Yes, not sure how you get to a non-issue though? If the IOMMU map is
present the huawei device can be attacked by a hostile VM and forced
to exit NDMA. All this takes is any two DMA capable devices to be
plugged in?

> > At least I'm not going to insist that hns do all kinds of work like
> > this for a edge case they don't care about as a precondition to get a
> > migration driver.
> 
> I wonder if we need a region flag to opt-out of IOMMU mappings for
> devices that do not support p2p use cases.  If there were no IOMMU
> mappings and mediation handled CPU driven MMIO accesses, then we'd have
> a viable NDMA mode for hns.

This is a good idea, if we want to make huawei support NDMA then
flagging it to never be in the iommu map in the first place is a great
solution. Then they can use CPU mmio trapping get the rest of the way.

> > > There's no reason that mediation while in the NDMA state needs to
> > > impose any performance penalty against the default RUNNING state.   
> > 
> > Eh? Mitigation of no NDMA support would have to mediate the MMIO on a
> > a performance doorbell path, there is no escaping a performance
> > hit. I'm not sure what you mean
> 
> Read it again, I'm suggesting that mediation during NDMA doesn't need
> to carry over any performance penalty to the default run state.  We
> don't care if mediation imposes a performance penalty while NDMA is set,
> we're specifically attempting to quiesce the device.  The slower it
> runs the better ;)

OK, I don't read it like that. It seems OK to have a performance hit
in NDMA since it is only a short grace state.

> > It would make userspace a bit simpler at the cost of excluding or
> > complicating devices like hns for a use case they don't care about.
> > 
> > On the other hand, the simple solution in qemu is when there is no
> > universal NDMA it simply doesn't include any MMIO ranges in the
> > IOMMU.
> 
> That leads to mysterious performance penalties when a VM was previously
> able to make use of (ex.) GPUDirect, 

Not a penalty it will just explode somehow. There is no way right now
for a VM to know P2P doesn't work. It is one of these annoying things
that leaks to the VMM like the no-snoop mess. A VMM installing a
device combination that is commonly used with P2P, like a GPU and a
NIC, had a better make sure P2P works :)

> but adds an hns device and suddenly can no longer use p2p.  Or
> rejected hotplugs if a device has existing NDMA capable devices, p2p
> might be active, but the new device does not support NDMA.  

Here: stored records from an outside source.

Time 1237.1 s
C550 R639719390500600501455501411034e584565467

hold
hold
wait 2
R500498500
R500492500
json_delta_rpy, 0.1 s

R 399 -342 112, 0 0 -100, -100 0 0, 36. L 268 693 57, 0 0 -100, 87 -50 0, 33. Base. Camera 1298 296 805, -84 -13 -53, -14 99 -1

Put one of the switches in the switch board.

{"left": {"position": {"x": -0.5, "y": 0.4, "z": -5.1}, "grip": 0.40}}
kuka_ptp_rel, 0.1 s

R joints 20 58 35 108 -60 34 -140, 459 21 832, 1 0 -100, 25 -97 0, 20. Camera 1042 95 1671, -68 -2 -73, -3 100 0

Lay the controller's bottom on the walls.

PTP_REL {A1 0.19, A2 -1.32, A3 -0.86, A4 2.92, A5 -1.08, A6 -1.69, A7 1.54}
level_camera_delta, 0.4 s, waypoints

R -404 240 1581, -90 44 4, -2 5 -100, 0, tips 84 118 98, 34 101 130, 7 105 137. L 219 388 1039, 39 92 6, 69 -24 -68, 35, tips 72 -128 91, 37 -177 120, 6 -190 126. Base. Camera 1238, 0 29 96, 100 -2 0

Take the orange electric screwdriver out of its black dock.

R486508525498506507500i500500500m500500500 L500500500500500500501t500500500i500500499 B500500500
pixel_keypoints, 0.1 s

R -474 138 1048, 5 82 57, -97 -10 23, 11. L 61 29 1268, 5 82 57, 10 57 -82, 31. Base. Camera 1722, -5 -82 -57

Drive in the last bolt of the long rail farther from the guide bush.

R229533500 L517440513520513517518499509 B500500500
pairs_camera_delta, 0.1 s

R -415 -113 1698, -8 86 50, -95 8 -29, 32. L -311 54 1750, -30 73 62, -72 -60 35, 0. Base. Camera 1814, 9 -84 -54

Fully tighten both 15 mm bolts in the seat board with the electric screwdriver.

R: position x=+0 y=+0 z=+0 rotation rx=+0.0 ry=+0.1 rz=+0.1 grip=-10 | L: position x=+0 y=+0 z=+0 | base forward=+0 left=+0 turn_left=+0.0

I don't think qemu can go back on what it already did, so rejected
hotplug seems the only choice.

> This all makes it really complicated to get deterministic behavior
> for devices.  I don't know how to make QEMU behavior predictable and
> supportable in such an environment.

And this is the thing that gives me pause to think maybe the huawei
device should do the extra work?

On the other hand I suspect their use case is fine with qemu set to
disable P2P completely.

OTOH "supportable" qemu could certainly make the default choice to
require devices for simplicity.

> > Since qemu is the only implementation it would be easy for drivers to
> > rely on the implicit reset it seems to do, it seems an important point
> > that should be written either way.
> > 
> > I don't have a particular requirement to have the reset, but it does
> > seem like a good idea. If you feel strongly, then let's say the
> > opposite that the driver must enter RESUME with no preconditions,
> > doing an internal reset if required.
> 
> It seems cleaner to me than unnecessarily requiring userspace to pass
> through an ioctl in order to get to the next device_state.

Ok, I'll add something like this.

> > Can you point to something please? I can't work with "I'm not sure"
> 
> The reset behavior that I'm trying to clarify above is the primary
> offender, but "I'm not sure" I understand the bit prioritization enough
> to know that there isn't something there as well.  I'm also not sure if
> the "end of stream" phrasing below matches the uAPI.

Realistically I think userspace should not make use of the bit
prioritization. It is more as something driver implementors should
follow for consistent behavior.
 
> > IMO the header file doesn't really say much and can be read in a way
> > that is consistent with this more specific document.
> 
> But if this document is suggesting the mlx5/QEMU interpretation is the
> only valid interpretations for driver authors, those clarifications
> should be pushed back into the uAPI header.

Can we go the other way and move more of the uAPI header text here?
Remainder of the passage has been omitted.